In Jahre 1851 wurde die Feldmark des Dorfes durch Landmesser Ernst vermessen. Seine darüber angefertigte Karte hat heute noch Gültigkeit.

 Im Jahre 1852 wurde die inmitten des Gutshofes aus Grauwacker errichtete Kirche eingeweiht.

 Bis 1868 hatte Allrode das Recht, im Forst Schweine und Rindvieh weiden zu lassen. Als Entschädigung für die Ablösung erhielt jeder Weideberechtigte 2 Morgen Land.

 Aus Anlass der Beendigung des deutsch – französischen Krieges wurde 1871 die Friedenseiche in der Dorfmitte gepflanzt. Um eine ebenmäßigen Wuchs zu erreichen, wurde ihre Äste stark beschnitten. Eine Rundbank und ein Pilzdach laden zum Verweilen ein.

 Bis zum Jahre 1870 etwa gingen die Allröder in Tracht. Ihr Ort lag im Mitteldeutschen Trachtengebiet. Werktags wurde ein Beiderwandrock mit etwa 1 ½ cm breiten schwarzen und etwas schmäleren roten Streifen, die von gelben, blauen oder grünen Faden durchzogen oder seitlich ergänzt wurden, getragen. Dazu gehörte ein rotes Jäckchen oder Mieder aus glänzendem satinartigem Stoff, ein bunt besticktes Schultertuch, eine rotes Häubchen mit flitterartigen Bändern, weiße Strümpfe und schwarze Schnallenschuhe.
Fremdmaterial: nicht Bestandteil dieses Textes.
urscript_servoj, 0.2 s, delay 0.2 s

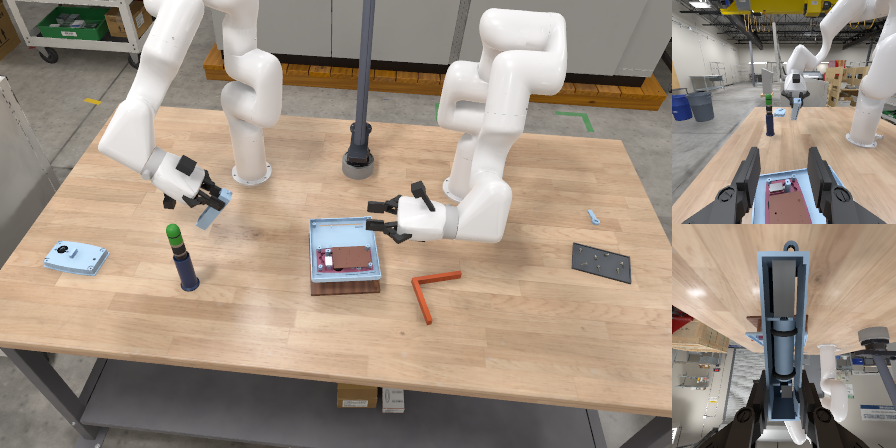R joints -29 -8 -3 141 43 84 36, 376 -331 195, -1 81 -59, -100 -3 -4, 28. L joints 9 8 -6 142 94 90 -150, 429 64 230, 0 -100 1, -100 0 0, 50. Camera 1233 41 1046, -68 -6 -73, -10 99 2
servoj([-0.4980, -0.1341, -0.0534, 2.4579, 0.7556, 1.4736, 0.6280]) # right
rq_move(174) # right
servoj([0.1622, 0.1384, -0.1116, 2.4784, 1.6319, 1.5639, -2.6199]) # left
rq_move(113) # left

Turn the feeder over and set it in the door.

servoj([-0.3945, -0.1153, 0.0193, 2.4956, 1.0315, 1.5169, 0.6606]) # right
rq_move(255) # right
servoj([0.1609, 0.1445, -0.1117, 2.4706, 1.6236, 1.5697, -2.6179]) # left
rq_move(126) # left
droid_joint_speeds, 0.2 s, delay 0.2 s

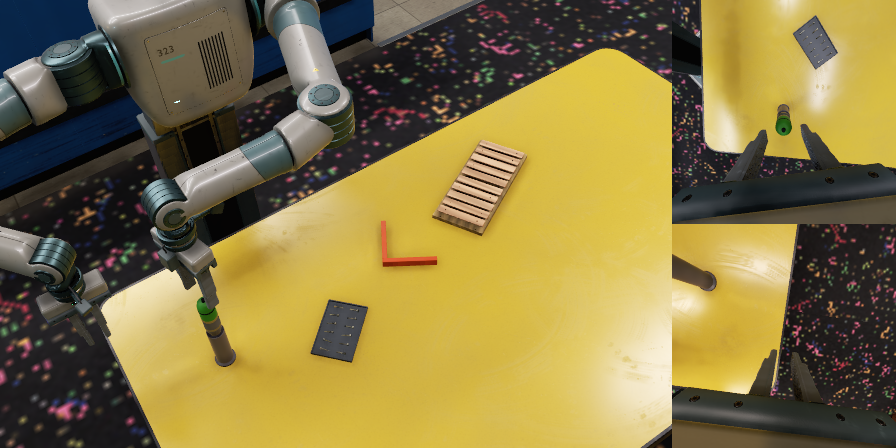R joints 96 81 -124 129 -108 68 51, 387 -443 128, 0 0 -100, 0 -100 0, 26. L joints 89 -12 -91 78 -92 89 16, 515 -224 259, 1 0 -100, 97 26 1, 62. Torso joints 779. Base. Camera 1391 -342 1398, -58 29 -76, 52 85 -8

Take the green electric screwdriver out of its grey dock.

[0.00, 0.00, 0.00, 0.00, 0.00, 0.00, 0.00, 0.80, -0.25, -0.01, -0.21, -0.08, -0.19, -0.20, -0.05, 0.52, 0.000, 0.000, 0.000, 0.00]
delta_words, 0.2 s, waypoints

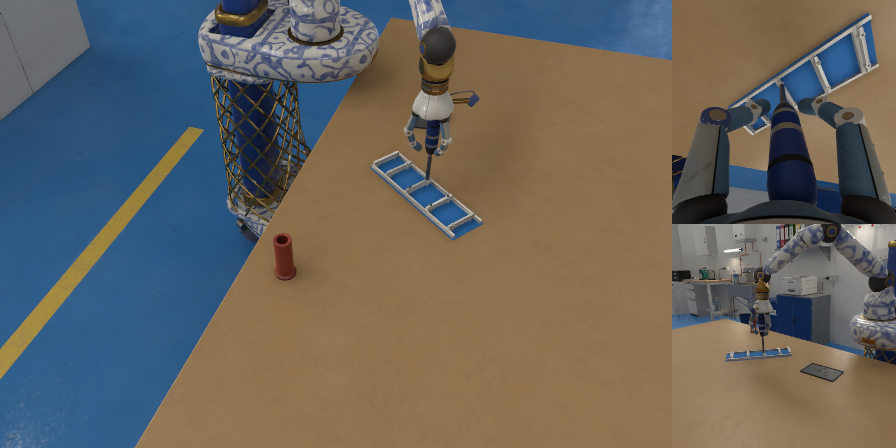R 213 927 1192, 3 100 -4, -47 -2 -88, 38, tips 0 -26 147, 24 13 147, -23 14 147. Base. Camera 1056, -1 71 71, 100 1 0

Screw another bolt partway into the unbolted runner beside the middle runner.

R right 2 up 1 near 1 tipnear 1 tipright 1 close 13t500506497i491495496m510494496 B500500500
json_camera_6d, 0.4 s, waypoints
Die Männertracht bestand aus einer hellbraunen Biberjacke, braunen Cordhosen, Deckelmütze, Halbschuhen und Gamaschen. Von den alten Trachten hat sich nur die Berufskleidung des Gemeindehirten in die neue Zeit herübergerettet. Allrode war früher Sitz eines Oberförsters, der seine Dienstwohnung in der heutigen Gaststätte „Stadt Braunschweig“ hatte. Das Gebäude war damals einstöckig.

 Im Jahre 1878 wurde im Mühlweg die Revierförsterei Allrode errichtet.
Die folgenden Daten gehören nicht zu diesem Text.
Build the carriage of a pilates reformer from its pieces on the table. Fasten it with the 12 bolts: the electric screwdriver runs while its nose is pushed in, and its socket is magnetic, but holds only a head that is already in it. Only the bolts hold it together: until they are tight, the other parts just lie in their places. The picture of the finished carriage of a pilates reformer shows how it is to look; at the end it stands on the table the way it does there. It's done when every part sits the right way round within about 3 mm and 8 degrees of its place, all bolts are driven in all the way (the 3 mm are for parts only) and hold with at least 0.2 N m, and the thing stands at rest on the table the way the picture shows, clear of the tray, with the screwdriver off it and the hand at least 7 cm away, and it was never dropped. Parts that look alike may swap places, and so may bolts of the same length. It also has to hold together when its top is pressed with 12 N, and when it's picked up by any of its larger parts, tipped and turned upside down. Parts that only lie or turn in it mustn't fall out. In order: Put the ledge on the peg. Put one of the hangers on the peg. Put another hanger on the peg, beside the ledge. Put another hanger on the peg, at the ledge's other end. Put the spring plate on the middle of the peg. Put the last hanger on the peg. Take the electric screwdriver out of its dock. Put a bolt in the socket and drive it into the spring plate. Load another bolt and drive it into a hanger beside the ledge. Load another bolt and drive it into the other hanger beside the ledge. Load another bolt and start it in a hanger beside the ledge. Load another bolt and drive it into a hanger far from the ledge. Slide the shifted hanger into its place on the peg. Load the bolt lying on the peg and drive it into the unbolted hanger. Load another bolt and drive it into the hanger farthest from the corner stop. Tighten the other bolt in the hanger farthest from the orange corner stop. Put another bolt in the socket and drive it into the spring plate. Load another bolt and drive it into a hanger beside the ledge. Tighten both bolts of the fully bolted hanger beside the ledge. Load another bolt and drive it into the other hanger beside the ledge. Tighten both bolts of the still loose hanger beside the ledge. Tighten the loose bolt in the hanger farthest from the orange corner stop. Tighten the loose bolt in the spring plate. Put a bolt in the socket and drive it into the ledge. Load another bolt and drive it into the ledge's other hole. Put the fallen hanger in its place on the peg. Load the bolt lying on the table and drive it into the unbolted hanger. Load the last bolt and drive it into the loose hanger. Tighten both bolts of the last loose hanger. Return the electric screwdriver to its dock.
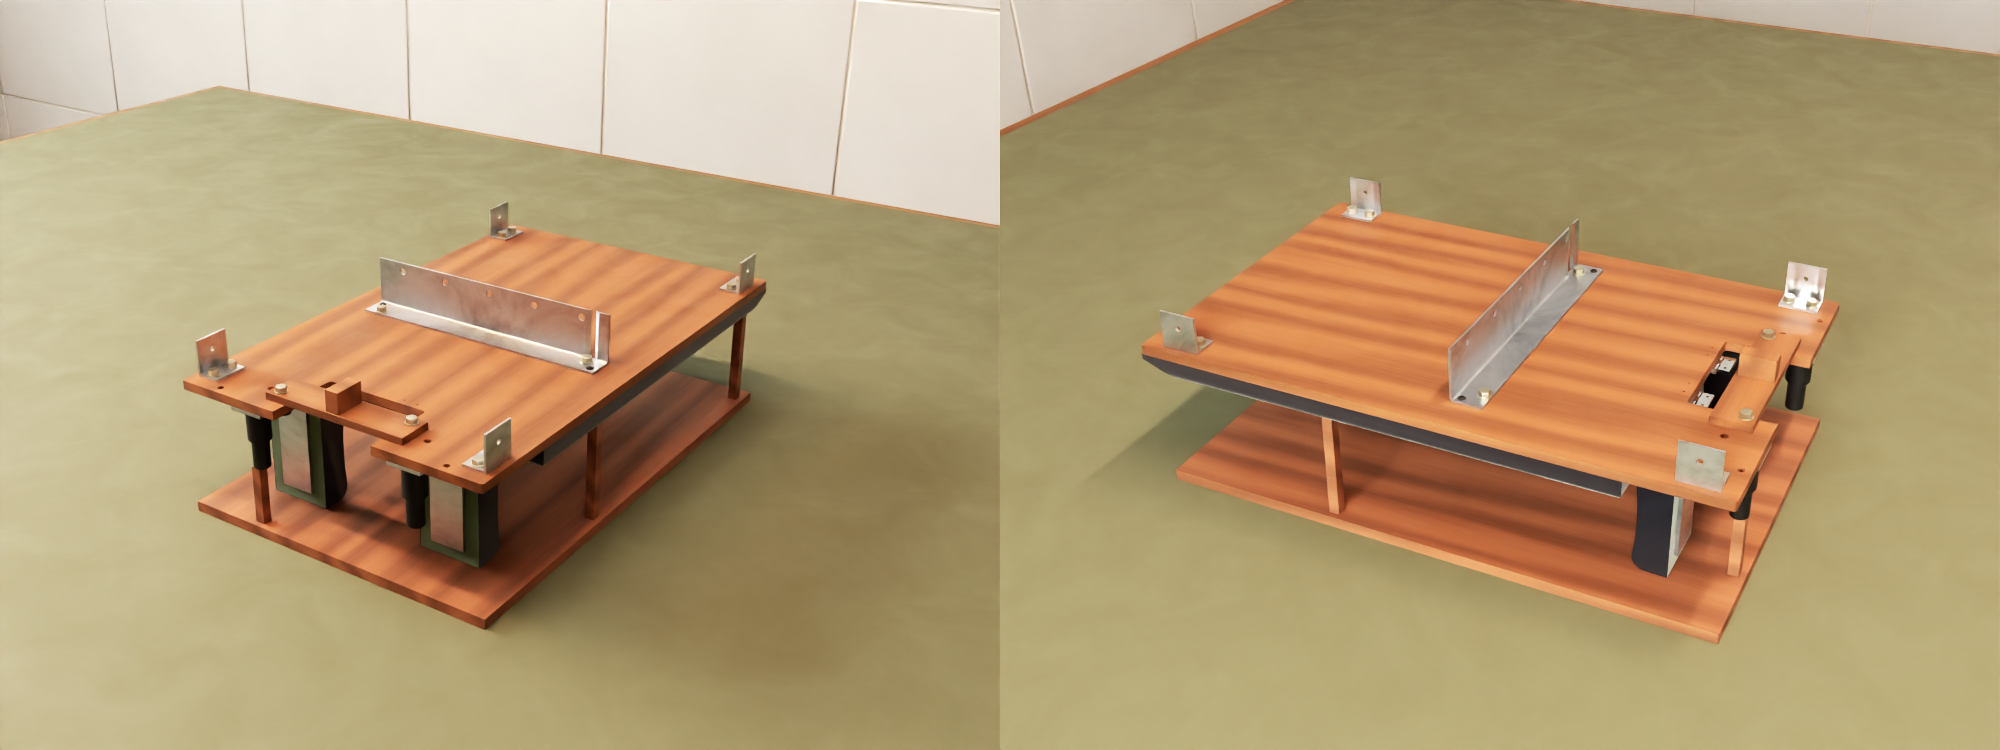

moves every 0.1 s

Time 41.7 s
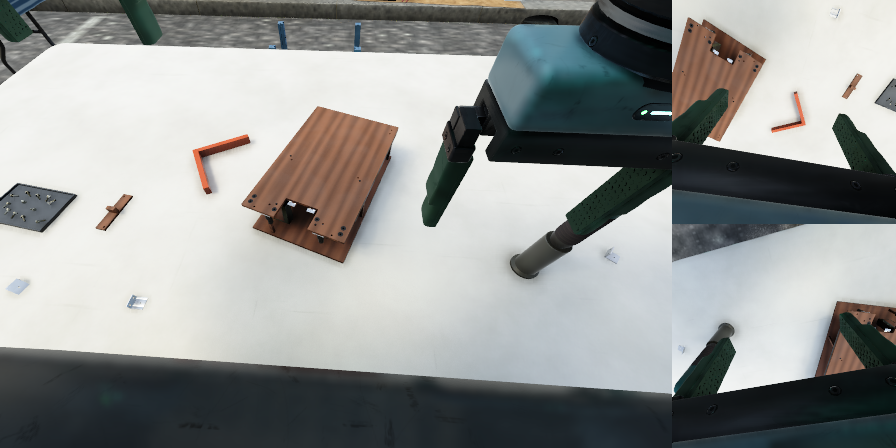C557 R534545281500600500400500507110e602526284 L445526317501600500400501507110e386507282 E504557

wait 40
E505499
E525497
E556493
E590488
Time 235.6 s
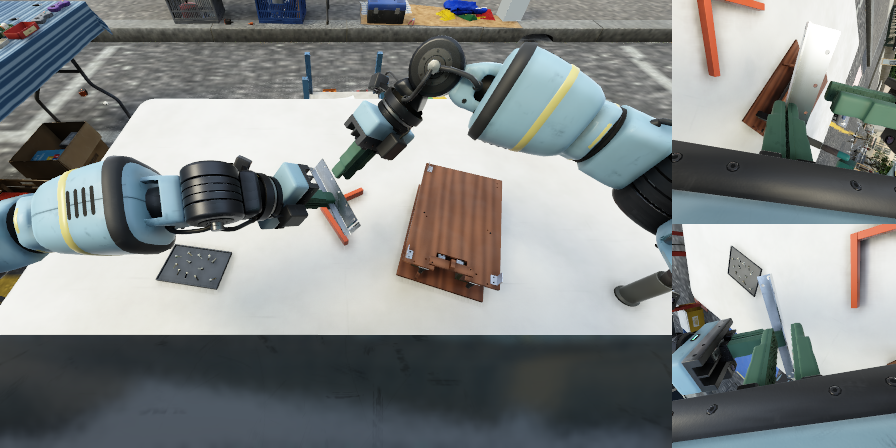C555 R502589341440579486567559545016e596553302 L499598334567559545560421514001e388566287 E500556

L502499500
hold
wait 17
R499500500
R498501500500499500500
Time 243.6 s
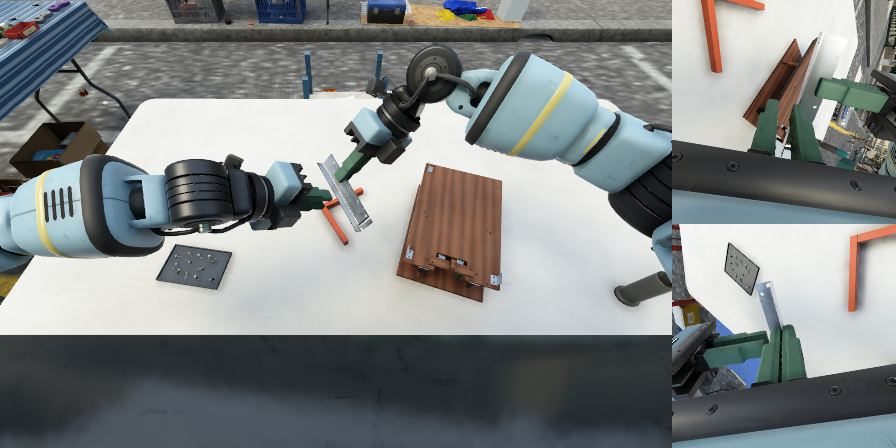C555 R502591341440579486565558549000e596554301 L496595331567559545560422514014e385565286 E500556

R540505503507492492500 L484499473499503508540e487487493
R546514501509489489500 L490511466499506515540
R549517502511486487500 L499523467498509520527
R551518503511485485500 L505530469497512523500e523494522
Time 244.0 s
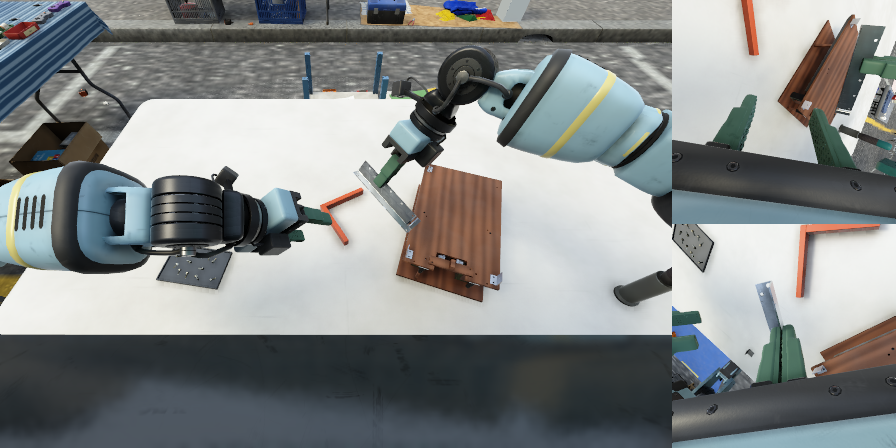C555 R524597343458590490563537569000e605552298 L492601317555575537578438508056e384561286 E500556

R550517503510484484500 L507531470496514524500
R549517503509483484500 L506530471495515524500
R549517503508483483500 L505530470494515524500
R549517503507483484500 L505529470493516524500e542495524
Die neue Schule wurde 1879 in dem ehemaligen Gemüsegarten des Gutes als zweiklassige Schule erbaut, da das alte Schulgebäude zu klein geworden war. Dieses war das ehemalige Brauhaus des Gutes. Es dient nach Verlegung der Schule einer Bauernwirtschaft als Wohnhais (Hoppe).

Im Winter 1893 wurde eine Ortsgruppe des Harzklub gegründet, die 23 Mitglieder zählte.

In den Jahren 1898 bis 1901 nahm die Erbprinzessin zu Wied, Tochter des Königs von Württemberg, mit Gefolge und Bedienung mehrwöchentlichen Aufenthalt in Allrode. Hellmanns Haus, der Friedenseiche gegenüber, wurde für diese Zwecke umgebaut. Die Allröder erzählten, sie wäre hierher verbannt worden, weil sie eine Liaison gehabt hätte.

Wie dem auch sei, die Allröder bemühen sich seit dieser Zeit, Luftkurort zu werden.